Kita ditakdirkan Tuhan hanya untuk bertemu, bukan untuk saling terikat. Tuhan telah menuliskan cerita lain di dalam takdirmu dengan namaku di dalamnya. Tidak usah khawatir, rencana Tuhan adalah hal yang terindah. Kau memang tak menginginkannya, tapi semua itu adalah jalan menuju keindahan yang tak pernah kau jalani. Hidup tidak selalu menurut pada setiap harapanmu dalam rentetan doa namun, langkah tulus menuju takdir dengan keikhlasan di dalamnya akan membuahkan letupan bahagia tanpa dosa di dalamnya.


Tuhan tahu keyakinan kita berbeda.

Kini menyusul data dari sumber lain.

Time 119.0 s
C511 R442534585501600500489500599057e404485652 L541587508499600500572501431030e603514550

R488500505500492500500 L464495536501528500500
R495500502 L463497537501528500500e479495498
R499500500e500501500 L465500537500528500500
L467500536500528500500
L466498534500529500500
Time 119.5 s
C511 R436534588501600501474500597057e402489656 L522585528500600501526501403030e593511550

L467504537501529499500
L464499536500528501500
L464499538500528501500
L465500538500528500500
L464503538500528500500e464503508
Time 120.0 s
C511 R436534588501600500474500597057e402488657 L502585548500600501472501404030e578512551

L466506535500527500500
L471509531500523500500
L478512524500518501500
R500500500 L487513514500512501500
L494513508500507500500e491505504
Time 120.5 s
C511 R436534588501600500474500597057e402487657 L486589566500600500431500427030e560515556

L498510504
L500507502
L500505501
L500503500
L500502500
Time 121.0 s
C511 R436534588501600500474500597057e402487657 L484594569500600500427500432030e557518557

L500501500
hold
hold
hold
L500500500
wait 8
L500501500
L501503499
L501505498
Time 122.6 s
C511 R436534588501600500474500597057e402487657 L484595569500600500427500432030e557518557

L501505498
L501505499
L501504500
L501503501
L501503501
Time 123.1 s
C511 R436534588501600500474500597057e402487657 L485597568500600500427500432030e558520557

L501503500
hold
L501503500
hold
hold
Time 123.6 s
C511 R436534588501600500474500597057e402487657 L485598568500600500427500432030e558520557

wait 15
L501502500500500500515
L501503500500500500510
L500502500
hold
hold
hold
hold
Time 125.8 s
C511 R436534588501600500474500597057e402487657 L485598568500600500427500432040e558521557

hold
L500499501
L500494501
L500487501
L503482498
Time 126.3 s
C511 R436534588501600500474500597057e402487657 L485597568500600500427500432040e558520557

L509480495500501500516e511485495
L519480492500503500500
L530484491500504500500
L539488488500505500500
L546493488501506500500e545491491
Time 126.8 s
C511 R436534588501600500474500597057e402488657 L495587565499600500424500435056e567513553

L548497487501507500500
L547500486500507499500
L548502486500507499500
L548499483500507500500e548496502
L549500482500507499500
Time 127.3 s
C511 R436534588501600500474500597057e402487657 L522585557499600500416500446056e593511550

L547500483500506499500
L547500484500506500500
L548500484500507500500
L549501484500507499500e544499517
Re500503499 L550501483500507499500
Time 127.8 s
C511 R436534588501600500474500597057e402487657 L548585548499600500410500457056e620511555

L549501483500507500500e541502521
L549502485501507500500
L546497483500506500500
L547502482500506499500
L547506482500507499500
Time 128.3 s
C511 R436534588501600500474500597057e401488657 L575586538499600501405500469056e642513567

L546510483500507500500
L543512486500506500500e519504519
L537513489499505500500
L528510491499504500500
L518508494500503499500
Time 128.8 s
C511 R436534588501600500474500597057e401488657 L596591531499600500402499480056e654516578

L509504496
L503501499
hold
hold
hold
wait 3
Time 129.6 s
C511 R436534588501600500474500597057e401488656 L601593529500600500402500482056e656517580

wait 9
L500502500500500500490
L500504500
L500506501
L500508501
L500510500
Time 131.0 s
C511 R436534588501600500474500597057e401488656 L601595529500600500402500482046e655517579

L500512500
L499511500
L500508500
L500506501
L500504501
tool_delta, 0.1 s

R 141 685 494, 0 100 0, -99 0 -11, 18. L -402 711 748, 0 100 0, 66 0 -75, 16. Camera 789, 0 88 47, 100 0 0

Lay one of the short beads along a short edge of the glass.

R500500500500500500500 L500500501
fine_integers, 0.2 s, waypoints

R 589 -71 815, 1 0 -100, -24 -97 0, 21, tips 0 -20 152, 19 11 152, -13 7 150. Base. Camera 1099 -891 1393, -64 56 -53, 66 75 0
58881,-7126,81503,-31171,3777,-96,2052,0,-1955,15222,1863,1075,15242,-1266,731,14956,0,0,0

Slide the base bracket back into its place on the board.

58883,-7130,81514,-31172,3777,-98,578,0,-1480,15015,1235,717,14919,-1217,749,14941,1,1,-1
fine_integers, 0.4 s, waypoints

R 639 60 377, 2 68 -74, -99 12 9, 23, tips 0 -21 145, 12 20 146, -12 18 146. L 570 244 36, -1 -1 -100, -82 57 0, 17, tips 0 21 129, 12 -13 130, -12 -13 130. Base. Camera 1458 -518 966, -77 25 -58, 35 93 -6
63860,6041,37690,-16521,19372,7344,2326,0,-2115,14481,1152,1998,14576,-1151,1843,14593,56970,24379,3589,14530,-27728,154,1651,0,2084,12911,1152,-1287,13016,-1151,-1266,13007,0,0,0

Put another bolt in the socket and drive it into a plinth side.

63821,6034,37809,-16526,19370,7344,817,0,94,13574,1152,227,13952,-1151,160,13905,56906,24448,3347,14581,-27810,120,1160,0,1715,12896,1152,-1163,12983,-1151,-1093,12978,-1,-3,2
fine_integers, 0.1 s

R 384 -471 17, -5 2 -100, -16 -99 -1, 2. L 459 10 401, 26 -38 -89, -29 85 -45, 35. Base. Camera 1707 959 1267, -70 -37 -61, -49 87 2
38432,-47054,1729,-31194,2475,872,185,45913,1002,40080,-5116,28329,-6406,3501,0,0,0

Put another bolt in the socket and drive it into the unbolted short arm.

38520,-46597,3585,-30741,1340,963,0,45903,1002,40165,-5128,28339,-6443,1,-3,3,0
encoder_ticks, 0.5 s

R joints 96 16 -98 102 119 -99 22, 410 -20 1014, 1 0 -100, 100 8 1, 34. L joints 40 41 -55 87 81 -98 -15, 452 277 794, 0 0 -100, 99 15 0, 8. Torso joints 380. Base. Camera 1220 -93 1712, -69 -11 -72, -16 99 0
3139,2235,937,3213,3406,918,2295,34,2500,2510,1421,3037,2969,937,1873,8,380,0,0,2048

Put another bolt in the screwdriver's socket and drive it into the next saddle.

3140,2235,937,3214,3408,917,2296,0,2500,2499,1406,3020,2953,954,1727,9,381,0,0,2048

Tuhan juga tahu dimana letak kehidupanmu dan alur hidupku. Tetaplah tersenyum. Jangan pernah menyesal atas kenangan yang pernah terjadi. Kenangan akan tetap menjadi memori, hilangkan rasa menyesal yang hinggap di hati. Mulailah untuk menatap masa depan, biarkan masa lalu terjadi untuk menambah pelajaran hidup yang memang adanya.


Meletakkan tas kembali ke tempatnya semula. Melepaskan kaos kaki. Mencuci muka. Dan terakhir menarik selimut hingga sebatas dada untuk terbang menuju alam mimpi.








“Naraaaaaa.” Suara nyaring milik Aldi membuat Nara tergesa keluar dari kamarnya. Menatap sengit sang kakak yang duduk di kursi dapur.
“Kenapa pagi-pagi teriak?” Mengambil paksa roti selai coklat yang dipegang kakak laki-lakinya lalu, memasukkan ke dalam mulutnya.
“Itu ada yang nyari lo di depan.” Nara mengernyitkan dahinya bingung.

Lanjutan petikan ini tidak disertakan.